Most Americans, many of them Christians, have had their worldview shaped, for good or ill, by information gathered through pop culture channels. There is nothing new in this phenomenon. Like electricity that follows the path of least resistance, pop culture makes its way into our homes through easily digestible media like newspapers, comics, novels, radio, films, television, music, sports, graphic novels, video games, advertising, and the internet. Ancient cultures were similarly influenced by popular culture ideas even though the media may have changed over the centuries. Should Christians take advantage and even create better, more affordable, and efficient ways to teach and propagate ideas?

Paul encountered the exchange of pop culture ideas in Athens, Greece, where “all the Athenians and the strangers visiting there used to spend their time in nothing other than telling or hearing something new” (Acts 17:21). Paul was thought to be an “idle babbler,” someone who makes his living by picking up scraps of information and passing them on to others as established fact. In this case, scraps of the latest in fashionable ideas about “‘strange demons’—because he was preaching Jesus and the resurrection” (17:18). The Areopagus was the rallying point for new ideas that could be disseminated without the usual informational chokepoints controlled by political, academic, and religious high priests. Academics were present at the Areopagus, Epicurean and Stoic philosophers (17:18), who were used to hearing and evaluating new ideas but who looked down on those who were not part of the professional guild. Even so, they could not stop these ideas from being discussed in non-formal settings (17:32). Instead of shunning the new medium, Paul embraced it and used it to his own advantage: “But some men joined him and believed. . .” (17:34).

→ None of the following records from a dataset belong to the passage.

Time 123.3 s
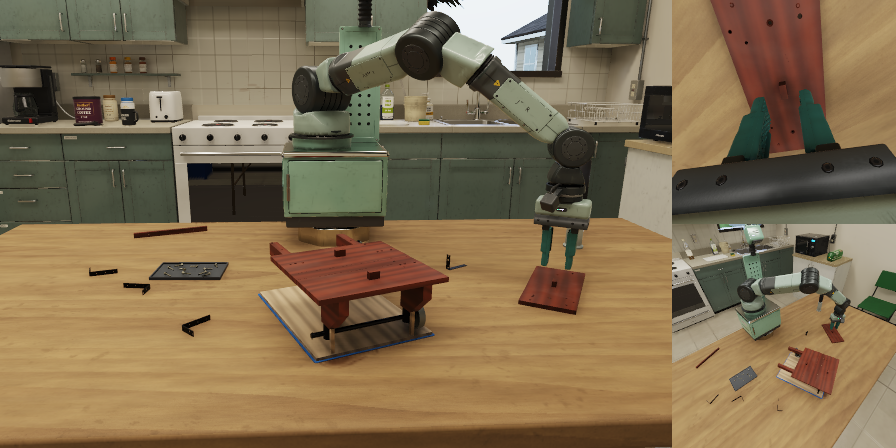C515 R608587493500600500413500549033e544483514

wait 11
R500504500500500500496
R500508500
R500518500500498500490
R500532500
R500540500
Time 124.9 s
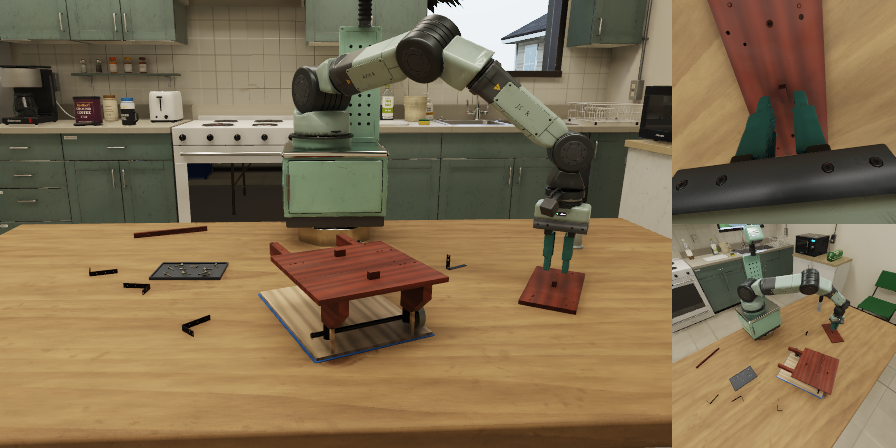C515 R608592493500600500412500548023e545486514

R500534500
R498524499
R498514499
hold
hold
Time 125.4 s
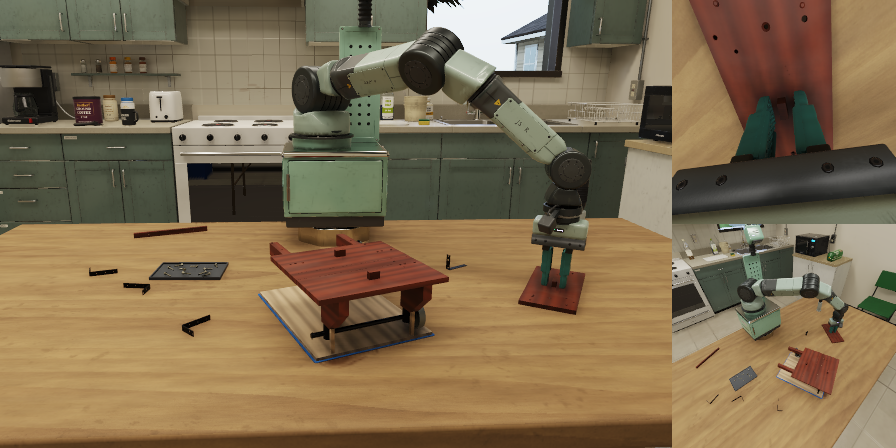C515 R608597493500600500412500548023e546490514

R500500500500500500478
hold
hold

The transmission of new ideas is difficult when the channels for propagation are controlled by those whose power will be jeopardized if people are exposed to opposing views. For example, there was a time when church and political authorities controlled the translation and publication of the Bible. The printing press made it possible to disseminate new ideas to the masses at low cost. Of course, there was a high price to pay for those who used the new medium. For example, William Tyndale’s English translation was banned by the authorities because it was viewed as a threat to the religious and political status quo. For his efforts, Tyndale was burned at the stake in 1536 at the instigation of agents of Henry VIII and the newly formed English Church. Even so, Tyndale and those who followed him persevered and changed their world and ours:

It is surprising that the name of William Tyndale is not more familiar, for there is no man who did more to enrich the English language. Tyndale is the man who taught England how to read and showed Shakespeare how to write. No English writer—not even Shakespeare—has reached so many. According to a recent exhibit co-sponsored by the British Library and the Library of Congress: “Contrary to what history teaches about Chaucer being the father of the English Language, this mantle belongs to William Tyndale, whose work was read by ten thousand times as many people as Chaucer.”

Tyndale’s contributions, enshrined in his and subsequent English Bibles, molded the speech of even those who condemned him. The British Library described Tyndale’s New Testament as “the most important printed book in the English language” and paid more than one million pounds for it. Only two complete copies are known to have survived: most were burned or literally read to pieces.[1]

King James I of England (VI of Scotland) (1566–1625) had a strong distaste for the Geneva Bible because he believed that some of its notes called into question the guarded principle of the “divine right” of kings. For example, the note on Exodus 1:19[2] read: “Their disobedience in this was lawful, but their deception is evil.” Unlike the King James Version, the translation project of the Geneva Bible project was funded by English exiles living in Geneva, Switzerland, not by a church or civil government. Gutenberg’s printing press made it possible. Christians embraced the new technology.

Endnotes:

[1] http://www.williamtyndale.com/0crimesofwilliamtyndale.htm
[2] “And the midwives said unto Pharaoh, Because the Hebrew women [are] not as the Egyptian women; for they [are] lively, and are delivered ere the midwives come in unto them.”